The pay gap between men and women has blown out to be the biggest in 20 years, largely because of the hefty salaries paid in the mining and construction industries.
On average, men in full-time work are being paid nearly $15,000 more a year than women, data from the Australian Bureau of Statistics shows.
For part-time workers, the gender pay gap would be wider because a higher proportion of women are in casual jobs.
CommSec economist Savanth Sebastian says the pay gap is linked to large salaries paid in the mining and construction industries, which are traditionally dominated by men.
He said although pay rises in the mining sector have been slowing in the past year, it is still the best-paid industry.

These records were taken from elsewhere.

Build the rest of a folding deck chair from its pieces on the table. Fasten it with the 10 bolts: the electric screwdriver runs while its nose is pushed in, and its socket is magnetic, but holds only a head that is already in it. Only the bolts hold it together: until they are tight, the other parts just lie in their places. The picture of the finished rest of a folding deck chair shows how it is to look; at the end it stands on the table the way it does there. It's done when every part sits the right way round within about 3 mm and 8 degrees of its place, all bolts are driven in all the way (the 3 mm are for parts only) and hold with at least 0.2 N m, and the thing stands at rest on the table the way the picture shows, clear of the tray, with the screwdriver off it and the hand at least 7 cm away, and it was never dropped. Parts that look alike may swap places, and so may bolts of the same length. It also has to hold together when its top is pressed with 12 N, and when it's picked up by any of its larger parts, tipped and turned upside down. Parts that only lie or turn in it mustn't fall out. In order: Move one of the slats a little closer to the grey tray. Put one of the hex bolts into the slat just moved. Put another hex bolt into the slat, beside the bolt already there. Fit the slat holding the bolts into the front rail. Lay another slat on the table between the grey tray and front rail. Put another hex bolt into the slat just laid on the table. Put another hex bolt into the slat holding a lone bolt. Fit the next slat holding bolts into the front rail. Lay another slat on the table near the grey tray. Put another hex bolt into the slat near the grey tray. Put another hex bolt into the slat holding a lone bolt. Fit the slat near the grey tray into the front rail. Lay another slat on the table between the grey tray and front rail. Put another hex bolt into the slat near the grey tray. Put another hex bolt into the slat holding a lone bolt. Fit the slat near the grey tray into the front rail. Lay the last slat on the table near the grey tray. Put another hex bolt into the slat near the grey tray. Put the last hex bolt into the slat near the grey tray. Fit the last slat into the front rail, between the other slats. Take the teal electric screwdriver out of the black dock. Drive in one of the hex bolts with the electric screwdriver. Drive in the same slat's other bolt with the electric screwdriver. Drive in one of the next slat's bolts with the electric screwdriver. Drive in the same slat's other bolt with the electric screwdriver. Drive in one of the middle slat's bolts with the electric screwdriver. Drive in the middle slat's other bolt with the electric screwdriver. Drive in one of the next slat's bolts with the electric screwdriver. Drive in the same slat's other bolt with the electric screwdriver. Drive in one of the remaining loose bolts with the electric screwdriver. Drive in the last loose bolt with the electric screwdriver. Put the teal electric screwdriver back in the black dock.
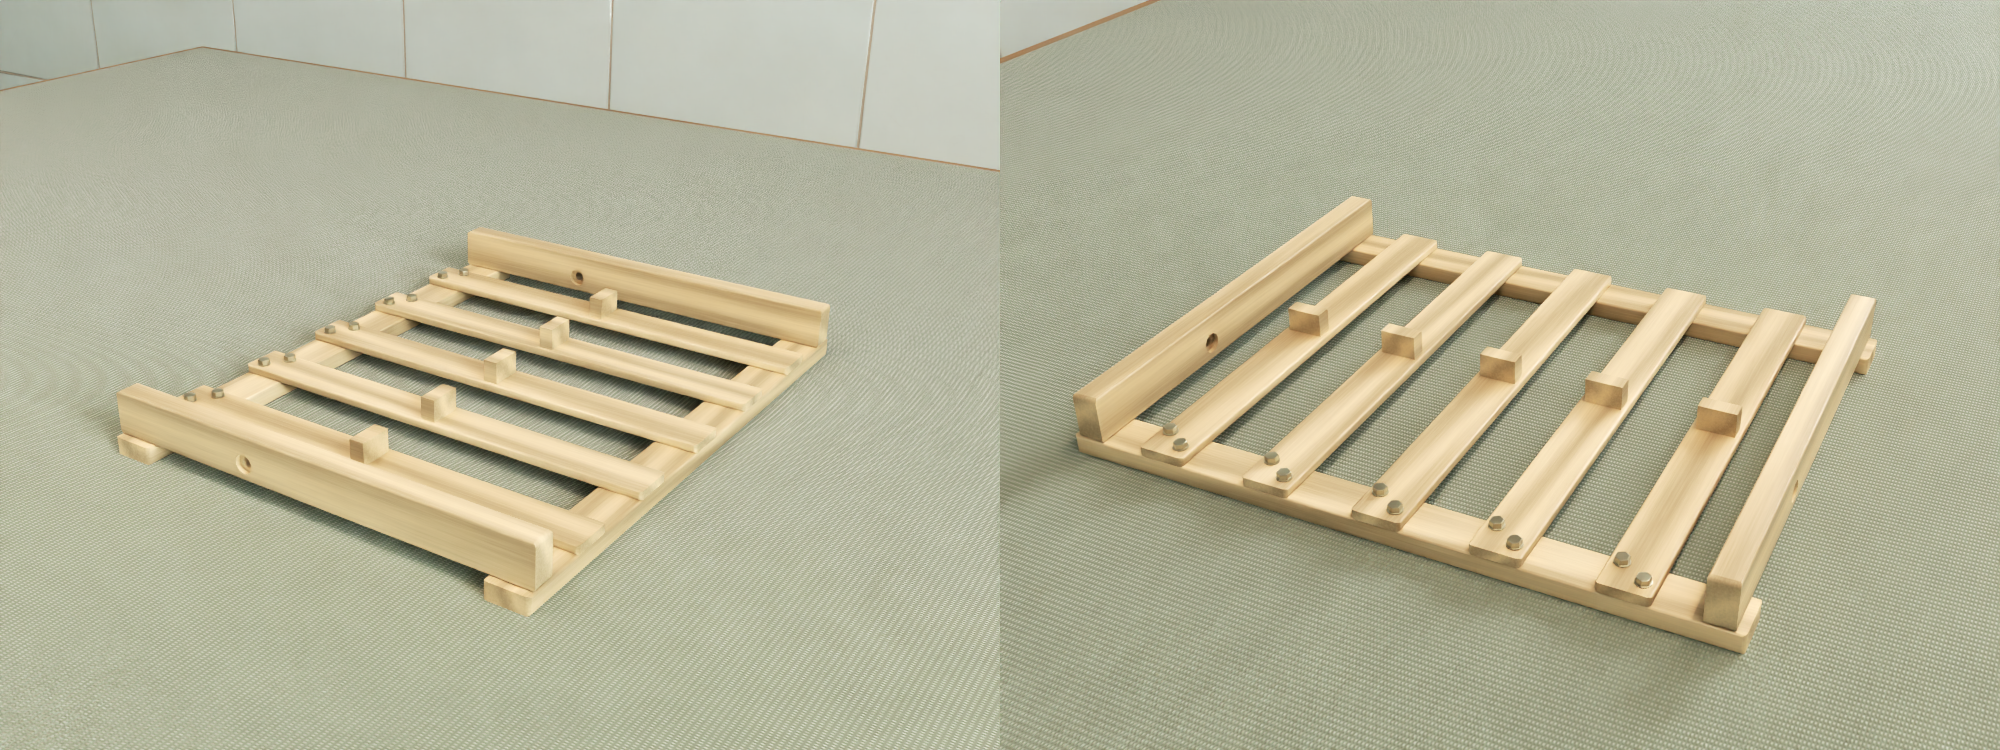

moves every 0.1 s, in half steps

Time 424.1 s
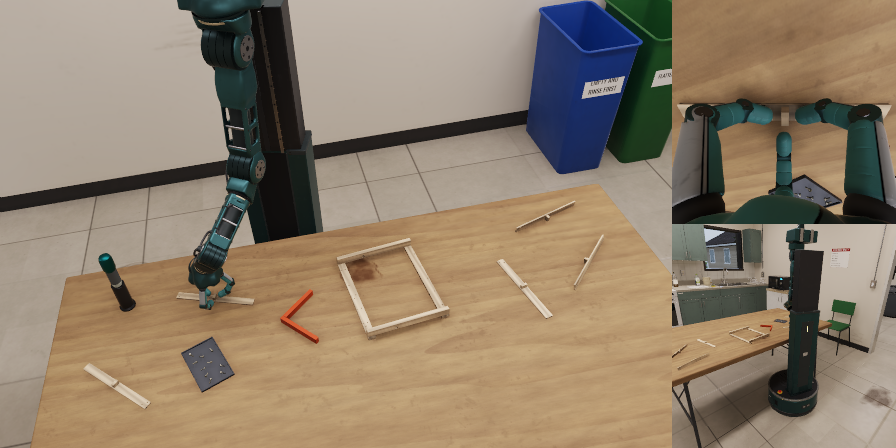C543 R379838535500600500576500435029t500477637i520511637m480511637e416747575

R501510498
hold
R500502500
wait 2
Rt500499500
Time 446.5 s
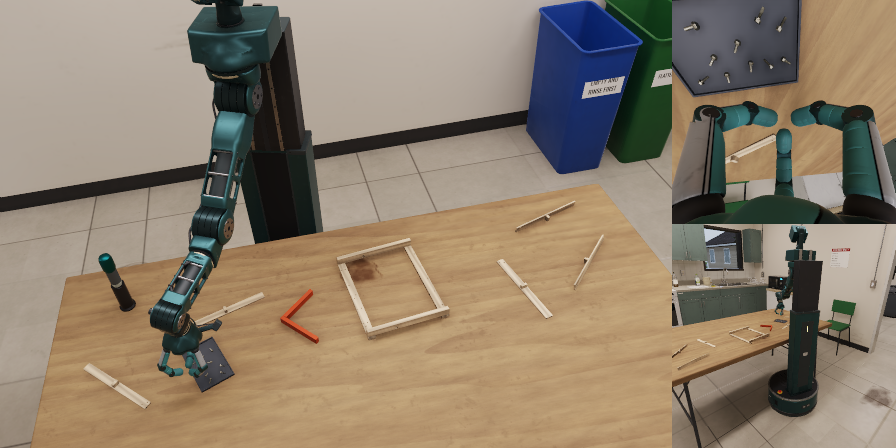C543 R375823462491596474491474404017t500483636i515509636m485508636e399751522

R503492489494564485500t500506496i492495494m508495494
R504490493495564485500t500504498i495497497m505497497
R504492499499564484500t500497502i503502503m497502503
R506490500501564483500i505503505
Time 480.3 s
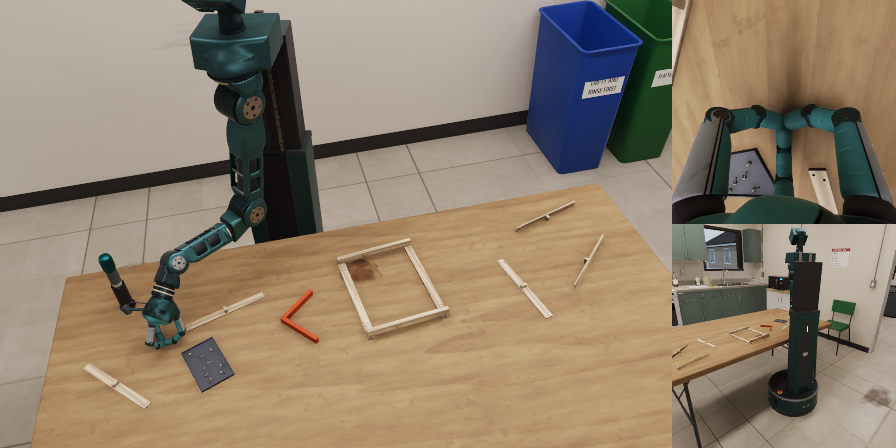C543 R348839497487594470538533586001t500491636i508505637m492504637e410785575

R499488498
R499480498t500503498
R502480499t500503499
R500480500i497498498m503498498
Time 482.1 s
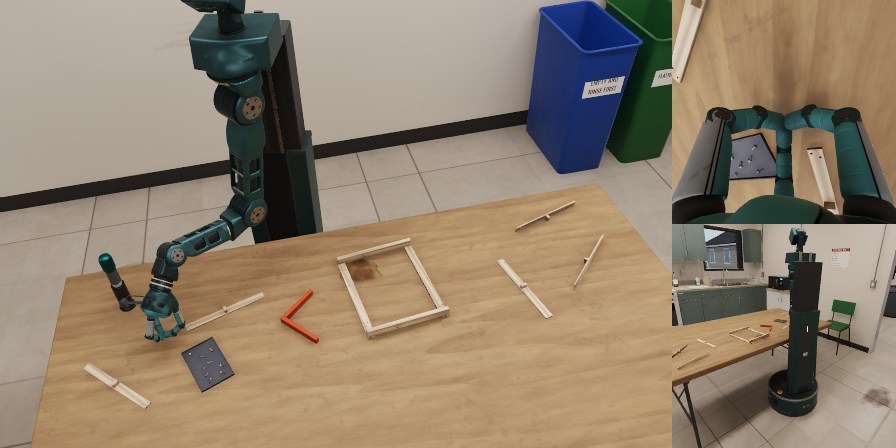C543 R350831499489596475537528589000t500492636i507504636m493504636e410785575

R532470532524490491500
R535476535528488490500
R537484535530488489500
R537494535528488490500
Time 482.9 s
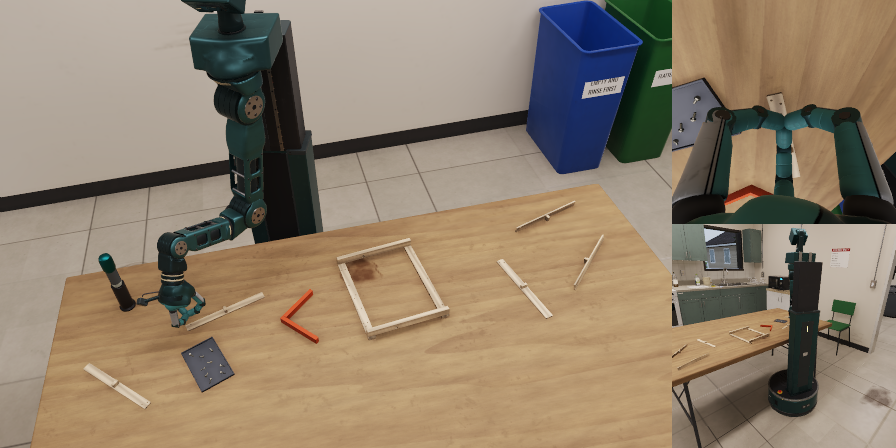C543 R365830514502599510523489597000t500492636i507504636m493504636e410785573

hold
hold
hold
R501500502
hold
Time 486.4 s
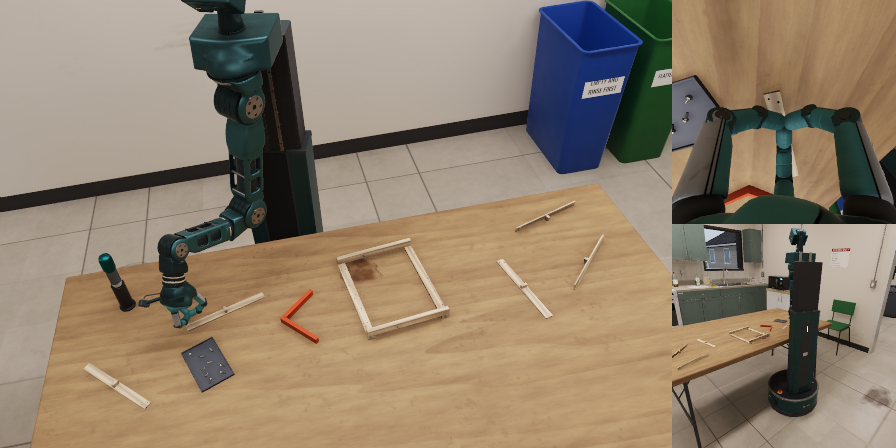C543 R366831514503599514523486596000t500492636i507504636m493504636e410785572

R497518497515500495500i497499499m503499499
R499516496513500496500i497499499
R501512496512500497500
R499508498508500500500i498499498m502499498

"Now that the mining sector seems to be coming off, it's more of a combination of mining and construction that are the best paid, the more male-dominated industries," he said.
"To some degree, banking and finance as well - professional services."
Meanwhile there is very sluggish pay growth in industries which are traditionally dominated by women, such as accommodation, food services and retail.
"The mining wage is about two and a half times what you'd get in the retail sector," Mr Sebastian said.
Mr Savanth said the pay gap between men and women is likely to widen over the coming year as housing construction increases.
The pay gap between men and women increased by almost eight per cent in the 12 months to May, the fastest pace in three years, the ABS data showed.
Average ordinary full-time gross earnings for men came in at $1,560.50 a week, while women earned $1,274.40.
Men in the mining sector earned $2,585.20, while women workers received $1,970.20.